Improving TAA ,in my view, should be probably separated into two parts. The first part is coming up with better way of history clamping(I believe that I’ve read somewhere that orienting and stretching neightbour sampling pattern in direction of velocity helps, but haven’t tried it.).
The second part would be a better solution to calculating velocity offset based on depth difference. Right now the cross pattern with offset of 2 is used used by default. I’ve actually had some limited success with using a larger SNN filter for that, which blurs the borders of objects more, but results in less overall smearing of multiple layers of moving objects. This one in particular relates to foliage.

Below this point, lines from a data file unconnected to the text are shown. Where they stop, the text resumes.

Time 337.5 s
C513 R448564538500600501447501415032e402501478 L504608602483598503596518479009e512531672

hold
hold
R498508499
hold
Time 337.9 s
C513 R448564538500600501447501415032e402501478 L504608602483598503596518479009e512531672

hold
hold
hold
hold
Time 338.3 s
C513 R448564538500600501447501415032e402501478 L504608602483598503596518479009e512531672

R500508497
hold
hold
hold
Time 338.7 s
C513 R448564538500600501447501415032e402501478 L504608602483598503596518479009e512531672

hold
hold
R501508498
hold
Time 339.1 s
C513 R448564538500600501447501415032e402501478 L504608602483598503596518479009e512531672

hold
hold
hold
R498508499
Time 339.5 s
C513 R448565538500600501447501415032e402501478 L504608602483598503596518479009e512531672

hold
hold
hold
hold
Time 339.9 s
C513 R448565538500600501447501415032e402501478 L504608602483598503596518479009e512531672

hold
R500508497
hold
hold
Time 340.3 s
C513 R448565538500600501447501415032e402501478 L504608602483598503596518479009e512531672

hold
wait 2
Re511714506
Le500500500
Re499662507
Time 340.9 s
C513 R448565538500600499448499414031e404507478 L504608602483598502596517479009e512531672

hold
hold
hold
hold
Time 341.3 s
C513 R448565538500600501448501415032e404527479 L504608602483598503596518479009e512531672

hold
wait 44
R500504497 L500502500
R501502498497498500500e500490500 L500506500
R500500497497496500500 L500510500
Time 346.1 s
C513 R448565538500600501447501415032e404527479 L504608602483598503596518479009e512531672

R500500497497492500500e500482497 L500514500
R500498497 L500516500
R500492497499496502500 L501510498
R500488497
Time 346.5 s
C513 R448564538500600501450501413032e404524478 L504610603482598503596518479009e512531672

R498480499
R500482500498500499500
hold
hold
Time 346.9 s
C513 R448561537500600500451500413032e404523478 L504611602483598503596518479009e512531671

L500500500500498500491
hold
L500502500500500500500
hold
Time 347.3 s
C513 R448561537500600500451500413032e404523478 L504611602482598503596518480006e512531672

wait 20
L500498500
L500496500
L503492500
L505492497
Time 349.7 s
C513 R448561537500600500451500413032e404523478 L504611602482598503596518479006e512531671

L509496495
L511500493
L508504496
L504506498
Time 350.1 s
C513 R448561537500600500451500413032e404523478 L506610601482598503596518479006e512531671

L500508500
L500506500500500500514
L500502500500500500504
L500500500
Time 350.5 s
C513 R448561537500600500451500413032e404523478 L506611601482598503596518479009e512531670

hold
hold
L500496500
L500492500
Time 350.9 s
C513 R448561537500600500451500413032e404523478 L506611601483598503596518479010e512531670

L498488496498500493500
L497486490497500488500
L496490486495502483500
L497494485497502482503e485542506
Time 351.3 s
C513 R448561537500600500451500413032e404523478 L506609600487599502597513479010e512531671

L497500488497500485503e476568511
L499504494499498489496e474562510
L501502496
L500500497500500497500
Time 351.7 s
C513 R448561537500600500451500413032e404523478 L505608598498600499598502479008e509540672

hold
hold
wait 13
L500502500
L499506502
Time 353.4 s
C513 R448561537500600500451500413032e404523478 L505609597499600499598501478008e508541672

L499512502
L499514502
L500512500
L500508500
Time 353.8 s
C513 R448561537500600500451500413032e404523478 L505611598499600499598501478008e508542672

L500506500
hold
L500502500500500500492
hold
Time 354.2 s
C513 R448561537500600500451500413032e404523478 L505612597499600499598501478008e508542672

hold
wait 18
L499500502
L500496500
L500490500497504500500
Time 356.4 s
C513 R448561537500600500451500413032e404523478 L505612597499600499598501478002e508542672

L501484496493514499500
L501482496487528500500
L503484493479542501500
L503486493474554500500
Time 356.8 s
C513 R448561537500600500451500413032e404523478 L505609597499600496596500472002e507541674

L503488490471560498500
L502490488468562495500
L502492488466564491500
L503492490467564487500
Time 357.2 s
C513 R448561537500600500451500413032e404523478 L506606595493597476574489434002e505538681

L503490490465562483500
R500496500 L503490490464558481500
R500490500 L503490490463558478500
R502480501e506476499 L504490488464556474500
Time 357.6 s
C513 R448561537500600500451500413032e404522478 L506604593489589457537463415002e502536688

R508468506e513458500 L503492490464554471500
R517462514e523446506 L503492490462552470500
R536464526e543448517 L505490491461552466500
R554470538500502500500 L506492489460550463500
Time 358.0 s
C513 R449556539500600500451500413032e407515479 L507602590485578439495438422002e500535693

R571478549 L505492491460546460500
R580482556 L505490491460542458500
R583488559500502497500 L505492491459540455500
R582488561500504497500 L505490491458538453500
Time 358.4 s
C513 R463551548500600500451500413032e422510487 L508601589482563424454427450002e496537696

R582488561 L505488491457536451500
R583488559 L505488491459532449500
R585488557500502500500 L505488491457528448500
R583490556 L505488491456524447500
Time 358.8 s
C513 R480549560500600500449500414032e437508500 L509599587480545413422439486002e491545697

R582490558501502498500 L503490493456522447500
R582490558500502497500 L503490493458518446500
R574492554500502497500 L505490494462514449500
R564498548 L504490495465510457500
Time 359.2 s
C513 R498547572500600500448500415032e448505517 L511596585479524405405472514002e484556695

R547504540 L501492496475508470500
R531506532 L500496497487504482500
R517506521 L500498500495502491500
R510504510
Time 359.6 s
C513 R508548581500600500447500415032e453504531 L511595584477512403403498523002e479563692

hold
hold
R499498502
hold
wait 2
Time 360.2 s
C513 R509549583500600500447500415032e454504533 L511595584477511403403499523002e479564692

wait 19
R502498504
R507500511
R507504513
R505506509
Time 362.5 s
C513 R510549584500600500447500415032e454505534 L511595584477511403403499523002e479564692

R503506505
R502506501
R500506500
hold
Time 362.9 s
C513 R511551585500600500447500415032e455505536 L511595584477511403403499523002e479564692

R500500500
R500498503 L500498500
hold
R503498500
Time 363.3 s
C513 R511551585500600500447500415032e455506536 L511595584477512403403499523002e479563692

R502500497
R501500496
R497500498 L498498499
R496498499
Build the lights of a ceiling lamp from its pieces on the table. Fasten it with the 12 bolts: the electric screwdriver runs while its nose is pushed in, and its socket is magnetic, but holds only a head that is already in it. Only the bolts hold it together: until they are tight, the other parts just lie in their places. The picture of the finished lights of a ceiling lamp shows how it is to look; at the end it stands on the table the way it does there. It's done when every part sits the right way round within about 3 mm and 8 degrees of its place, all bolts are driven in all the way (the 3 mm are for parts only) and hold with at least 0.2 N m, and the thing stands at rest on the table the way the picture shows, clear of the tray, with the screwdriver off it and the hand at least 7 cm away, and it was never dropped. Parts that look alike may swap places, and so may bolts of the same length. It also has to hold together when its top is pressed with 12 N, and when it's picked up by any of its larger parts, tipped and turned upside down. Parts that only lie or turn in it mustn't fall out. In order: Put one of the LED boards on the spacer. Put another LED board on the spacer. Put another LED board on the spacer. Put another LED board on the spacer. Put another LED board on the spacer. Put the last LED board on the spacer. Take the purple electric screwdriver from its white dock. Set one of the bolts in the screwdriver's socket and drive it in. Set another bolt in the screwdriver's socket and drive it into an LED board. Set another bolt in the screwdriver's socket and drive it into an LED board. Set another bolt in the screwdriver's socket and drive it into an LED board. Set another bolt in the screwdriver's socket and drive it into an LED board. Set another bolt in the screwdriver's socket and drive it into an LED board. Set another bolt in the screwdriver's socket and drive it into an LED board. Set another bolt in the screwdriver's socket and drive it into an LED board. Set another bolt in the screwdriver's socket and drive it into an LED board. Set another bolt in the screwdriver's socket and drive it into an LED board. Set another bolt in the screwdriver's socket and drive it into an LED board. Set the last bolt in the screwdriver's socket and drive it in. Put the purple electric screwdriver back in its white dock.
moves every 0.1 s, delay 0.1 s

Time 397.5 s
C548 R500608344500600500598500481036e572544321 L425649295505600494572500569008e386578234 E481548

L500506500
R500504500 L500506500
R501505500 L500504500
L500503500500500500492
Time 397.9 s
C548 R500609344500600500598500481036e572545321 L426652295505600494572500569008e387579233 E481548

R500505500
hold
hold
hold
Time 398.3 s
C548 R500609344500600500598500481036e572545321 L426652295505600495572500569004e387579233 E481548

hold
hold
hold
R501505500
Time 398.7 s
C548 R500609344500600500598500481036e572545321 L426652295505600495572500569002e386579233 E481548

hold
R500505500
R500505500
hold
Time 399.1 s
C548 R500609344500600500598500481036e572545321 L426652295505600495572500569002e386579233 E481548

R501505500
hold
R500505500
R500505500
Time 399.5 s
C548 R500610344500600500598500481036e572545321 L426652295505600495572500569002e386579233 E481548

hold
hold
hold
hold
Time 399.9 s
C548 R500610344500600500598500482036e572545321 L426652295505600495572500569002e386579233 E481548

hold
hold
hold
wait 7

The sharpen is to “re-sharpen” the image since blur is a side effect of TAA.

It seems there are two scenarios. With and without motion blur. And I can only seem to produce ghosting with motion blur enabled.
The good thing is that it seems without motion blur higher sample count and lower FrameWeight works nicely.

So I see it as two separate problems.

  1. TAA introduces blur. Using sharpen at 0.5 seems to nullify that. (if you sharpen without TAA you would of course over-sharpen the image)
  2. Camera Motion blur introduces ghosting.